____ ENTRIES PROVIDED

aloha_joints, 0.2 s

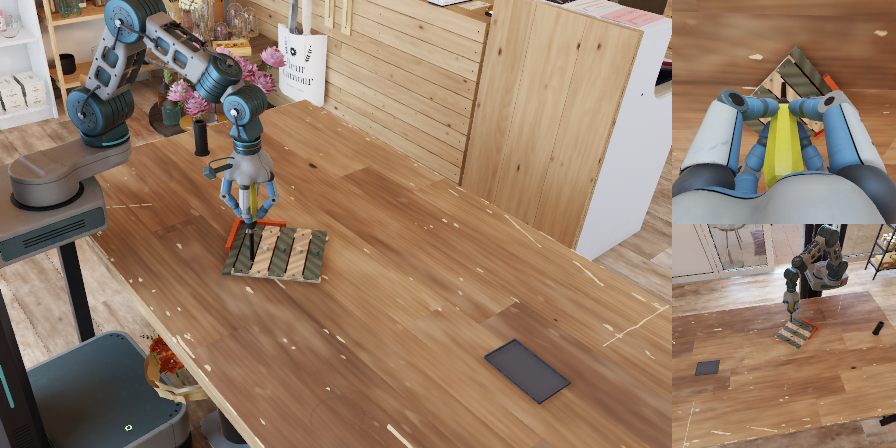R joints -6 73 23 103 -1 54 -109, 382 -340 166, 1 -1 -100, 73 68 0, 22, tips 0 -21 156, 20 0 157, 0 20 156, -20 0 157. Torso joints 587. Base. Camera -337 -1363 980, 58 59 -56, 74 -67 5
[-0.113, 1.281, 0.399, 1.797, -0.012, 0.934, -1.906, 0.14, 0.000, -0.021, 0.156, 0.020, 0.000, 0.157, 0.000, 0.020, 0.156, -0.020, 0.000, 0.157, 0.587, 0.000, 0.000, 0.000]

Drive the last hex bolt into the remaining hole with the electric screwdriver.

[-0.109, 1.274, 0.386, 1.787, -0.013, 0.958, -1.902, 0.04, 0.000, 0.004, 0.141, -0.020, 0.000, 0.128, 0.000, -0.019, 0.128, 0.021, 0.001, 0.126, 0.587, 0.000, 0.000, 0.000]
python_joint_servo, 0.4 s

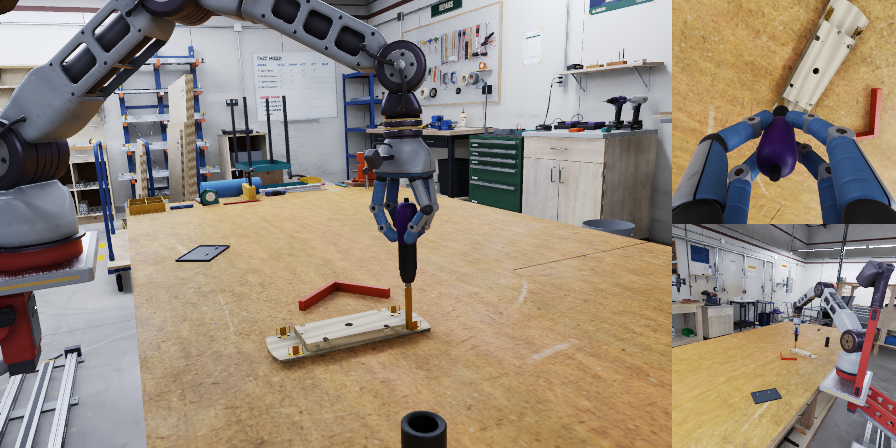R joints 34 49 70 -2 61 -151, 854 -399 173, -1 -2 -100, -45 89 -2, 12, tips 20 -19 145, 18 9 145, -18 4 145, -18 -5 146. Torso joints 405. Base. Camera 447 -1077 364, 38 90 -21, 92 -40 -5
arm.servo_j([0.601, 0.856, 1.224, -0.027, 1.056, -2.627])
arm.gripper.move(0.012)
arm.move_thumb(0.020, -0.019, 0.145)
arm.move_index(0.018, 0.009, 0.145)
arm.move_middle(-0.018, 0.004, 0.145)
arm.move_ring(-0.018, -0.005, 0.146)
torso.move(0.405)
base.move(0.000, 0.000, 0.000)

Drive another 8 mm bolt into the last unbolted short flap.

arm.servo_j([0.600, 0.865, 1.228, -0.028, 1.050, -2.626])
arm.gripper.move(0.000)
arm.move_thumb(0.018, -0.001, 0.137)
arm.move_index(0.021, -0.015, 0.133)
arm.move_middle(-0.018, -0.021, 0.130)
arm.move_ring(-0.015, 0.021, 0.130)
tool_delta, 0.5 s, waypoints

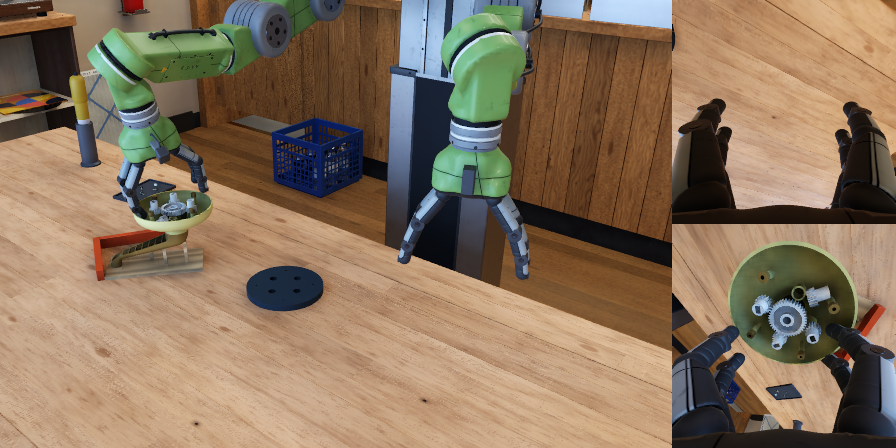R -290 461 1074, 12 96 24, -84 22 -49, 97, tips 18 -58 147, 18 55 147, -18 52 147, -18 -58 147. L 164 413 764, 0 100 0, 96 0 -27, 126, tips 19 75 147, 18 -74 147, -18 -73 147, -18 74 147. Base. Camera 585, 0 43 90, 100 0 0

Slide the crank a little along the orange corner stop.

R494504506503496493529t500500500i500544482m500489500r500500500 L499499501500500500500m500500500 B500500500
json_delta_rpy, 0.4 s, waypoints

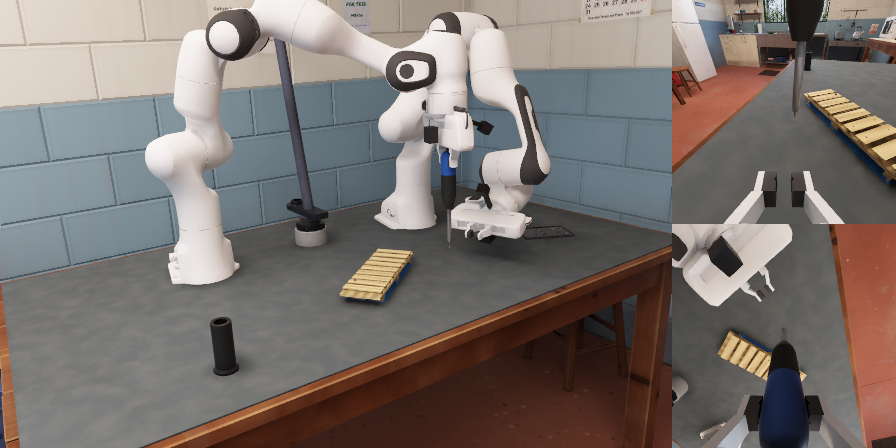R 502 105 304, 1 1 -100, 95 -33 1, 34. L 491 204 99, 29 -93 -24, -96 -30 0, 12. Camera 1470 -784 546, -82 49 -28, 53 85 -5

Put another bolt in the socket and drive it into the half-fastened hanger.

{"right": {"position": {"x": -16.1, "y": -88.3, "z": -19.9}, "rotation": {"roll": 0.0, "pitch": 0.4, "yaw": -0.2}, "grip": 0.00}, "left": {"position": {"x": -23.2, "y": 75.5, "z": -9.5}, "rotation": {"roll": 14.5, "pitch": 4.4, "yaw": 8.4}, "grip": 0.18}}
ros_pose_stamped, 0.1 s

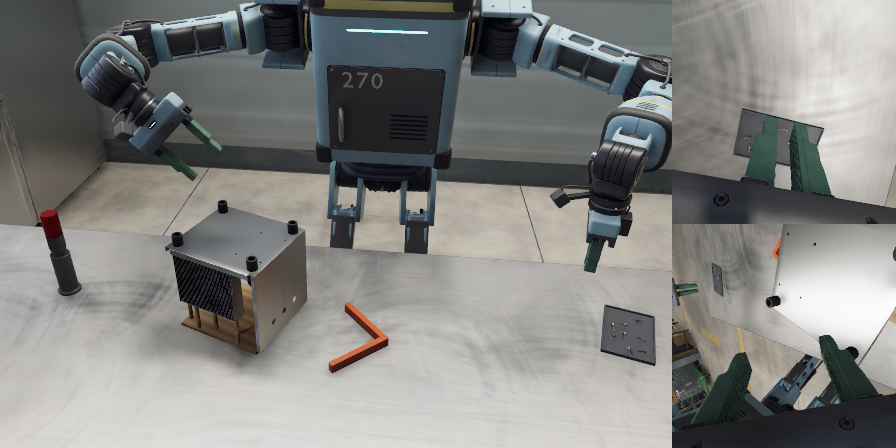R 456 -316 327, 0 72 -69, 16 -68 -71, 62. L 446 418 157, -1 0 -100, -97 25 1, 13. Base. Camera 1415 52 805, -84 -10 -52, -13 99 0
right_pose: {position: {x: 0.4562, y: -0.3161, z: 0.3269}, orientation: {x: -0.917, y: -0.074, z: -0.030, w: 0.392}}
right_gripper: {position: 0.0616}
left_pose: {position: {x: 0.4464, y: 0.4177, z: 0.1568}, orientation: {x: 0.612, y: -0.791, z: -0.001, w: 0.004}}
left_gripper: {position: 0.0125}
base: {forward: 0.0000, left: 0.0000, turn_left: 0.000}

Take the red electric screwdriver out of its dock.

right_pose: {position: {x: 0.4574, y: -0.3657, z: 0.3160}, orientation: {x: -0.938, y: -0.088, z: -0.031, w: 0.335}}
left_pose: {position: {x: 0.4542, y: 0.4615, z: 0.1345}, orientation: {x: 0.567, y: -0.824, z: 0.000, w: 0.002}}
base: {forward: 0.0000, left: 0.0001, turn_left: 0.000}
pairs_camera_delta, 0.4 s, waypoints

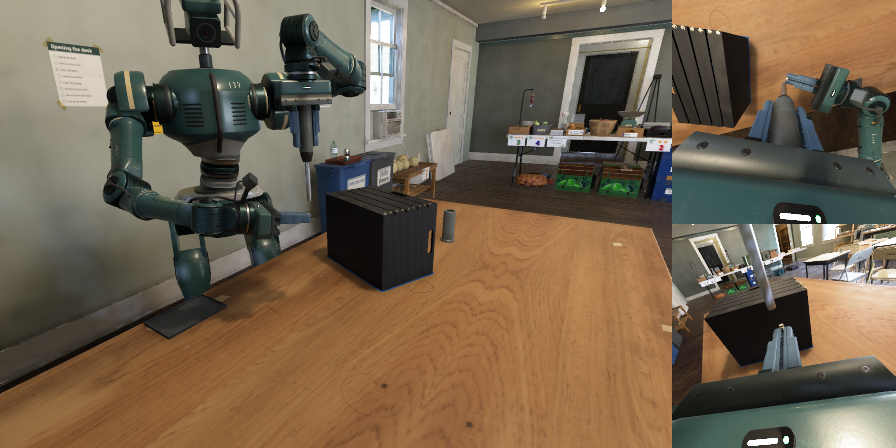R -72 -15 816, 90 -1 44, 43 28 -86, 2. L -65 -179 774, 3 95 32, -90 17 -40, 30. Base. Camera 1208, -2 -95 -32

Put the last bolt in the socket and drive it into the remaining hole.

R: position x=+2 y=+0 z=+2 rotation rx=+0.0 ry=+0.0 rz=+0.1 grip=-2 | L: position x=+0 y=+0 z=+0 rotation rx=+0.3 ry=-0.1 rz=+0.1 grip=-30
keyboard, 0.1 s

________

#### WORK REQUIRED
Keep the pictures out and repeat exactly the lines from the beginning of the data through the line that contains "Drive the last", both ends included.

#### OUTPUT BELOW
aloha_joints, 0.2 s

R joints -6 73 23 103 -1 54 -109, 382 -340 166, 1 -1 -100, 73 68 0, 22, tips 0 -21 156, 20 0 157, 0 20 156, -20 0 157. Torso joints 587. Base. Camera -337 -1363 980, 58 59 -56, 74 -67 5
[-0.113, 1.281, 0.399, 1.797, -0.012, 0.934, -1.906, 0.14, 0.000, -0.021, 0.156, 0.020, 0.000, 0.157, 0.000, 0.020, 0.156, -0.020, 0.000, 0.157, 0.587, 0.000, 0.000, 0.000]

Drive the last hex bolt into the remaining hole with the electric screwdriver.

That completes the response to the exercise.